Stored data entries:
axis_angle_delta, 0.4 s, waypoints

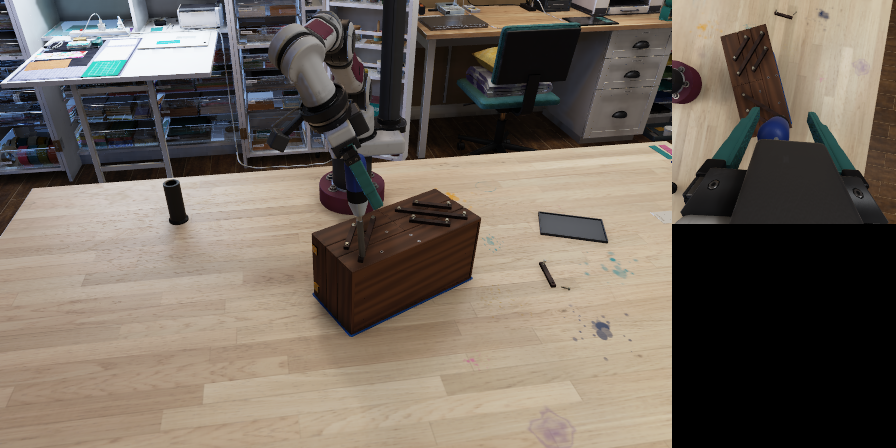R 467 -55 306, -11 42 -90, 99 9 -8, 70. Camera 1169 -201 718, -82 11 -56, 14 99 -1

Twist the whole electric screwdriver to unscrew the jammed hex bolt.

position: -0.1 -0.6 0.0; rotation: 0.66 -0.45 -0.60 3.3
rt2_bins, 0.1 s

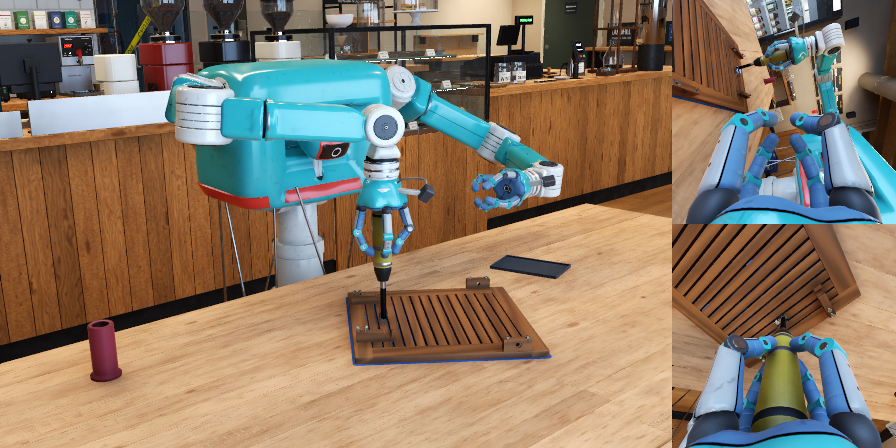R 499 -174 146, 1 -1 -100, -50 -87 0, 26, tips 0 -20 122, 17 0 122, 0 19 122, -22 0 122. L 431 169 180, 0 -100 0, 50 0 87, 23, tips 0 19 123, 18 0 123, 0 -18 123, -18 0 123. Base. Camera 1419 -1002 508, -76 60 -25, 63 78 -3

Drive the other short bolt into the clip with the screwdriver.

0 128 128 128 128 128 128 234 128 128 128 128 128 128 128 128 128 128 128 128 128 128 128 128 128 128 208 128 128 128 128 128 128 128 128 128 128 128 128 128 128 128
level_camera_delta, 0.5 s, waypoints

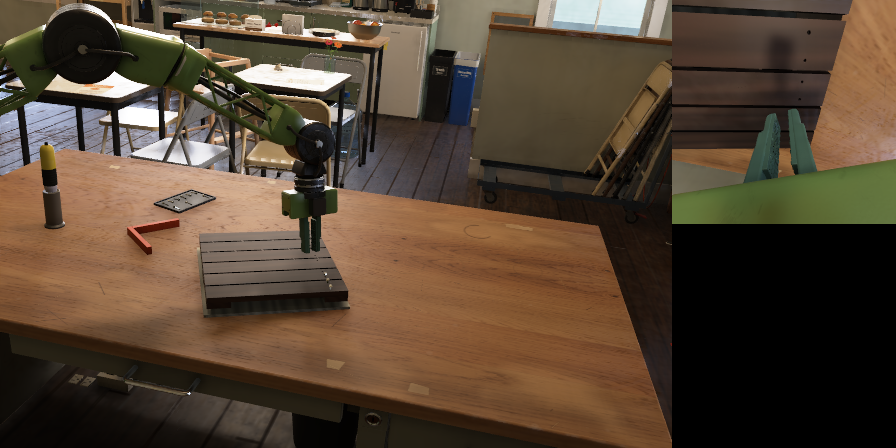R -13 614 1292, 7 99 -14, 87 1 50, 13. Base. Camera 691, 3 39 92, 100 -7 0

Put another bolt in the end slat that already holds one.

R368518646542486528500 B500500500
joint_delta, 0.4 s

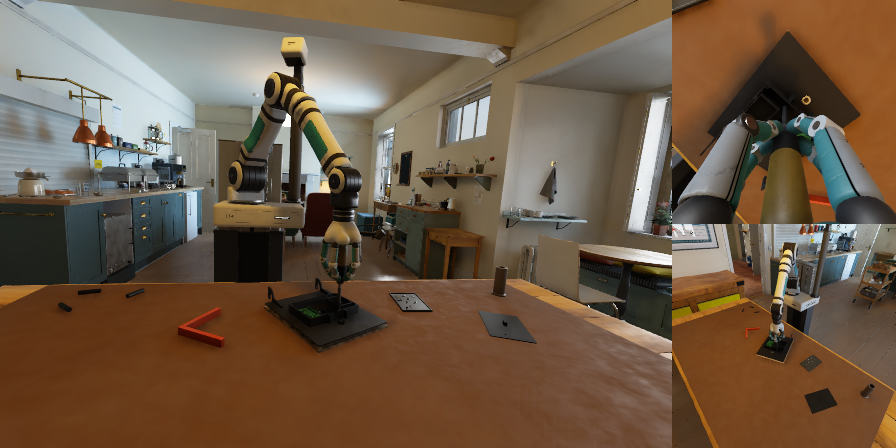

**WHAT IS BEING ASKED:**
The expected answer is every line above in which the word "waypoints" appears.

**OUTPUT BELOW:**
axis_angle_delta, 0.4 s, waypoints
level_camera_delta, 0.5 s, waypoints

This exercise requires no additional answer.